{ Posts Tagged ‘seeds’ }

Starting my seeds

Our seed packets

Our seed packets

My seeds finally arrived and last weekend my sister and I split them up so we can each test our green thumbs and nurture little seedlings into food this season. Today I got around to planting some of the seeds that can be started indoors (and as an experiment, some of the ones that recommend you start them outside–what can I say, I'm impatient!). I'm so excited to see what will decide to grow!

Here's what I have started:

  • Chives
  • Florence Fennel
  • Black Hungarian Hot Pepper
  • `Champion` Collards
  • Cilantro
  • Mesclun Greens
  • Black Calypso Bush Bean

Share your seed storage tips

kitchengardenboxA few years ago I went to PEI and bought a packet of lupin seeds. When I got home, I put them in a “safe” place and couldn't find them for two years. I now try to keep everything gardening-related together in a little desk drawer, but this sweet little box turned up on my desk recently and I just had to share.

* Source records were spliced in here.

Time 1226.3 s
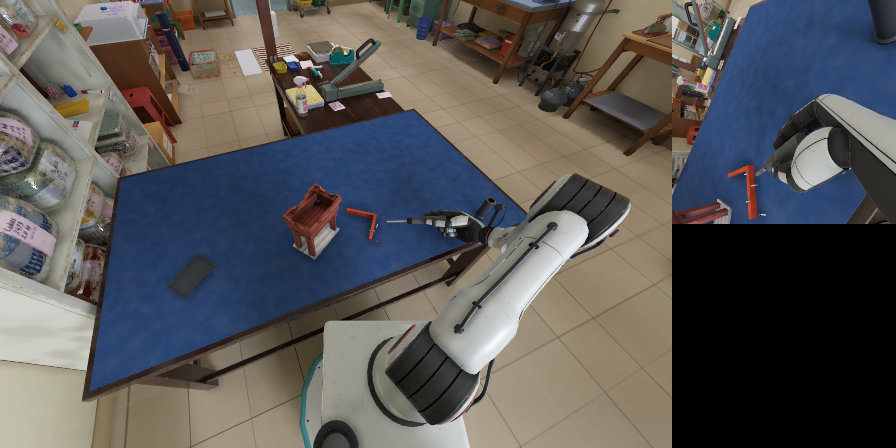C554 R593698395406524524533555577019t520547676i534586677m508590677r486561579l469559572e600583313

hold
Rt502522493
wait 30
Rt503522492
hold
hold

The Kitchen Garden Box from Quirk Books is like a recipe organizer, but the “recipe” cards not only hold veggie recipes, there are other helpful seed-planting tips and tricks, as well. There are 10 reusable seed envelopes, but you could also file your own in there and keep everything together in one place.

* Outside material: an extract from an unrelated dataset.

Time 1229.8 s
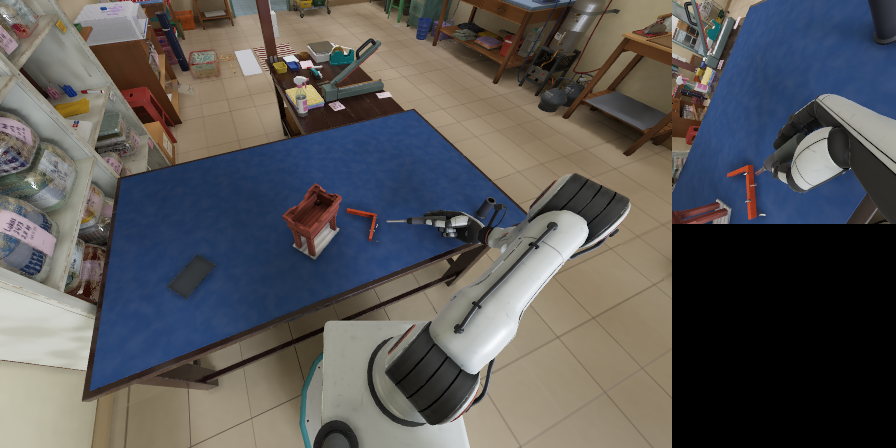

How do you keep your seeds organized? Post a comment below and you could win a Kitchen Garden Box of your own. I'll randomly pick two winners next week.

Note: Open to all residents of Canada, except those in Quebec. Not open to any Transcontinental Media employees, their families, or any other persons with whom they reside.

My seeds: The chosen ones

My sister and I chose our seeds from the heirloom seed house and plant nursery, The Cottage Gardener in Newtonville, Ontario. It was important to us to choose heirloom and organic varieties.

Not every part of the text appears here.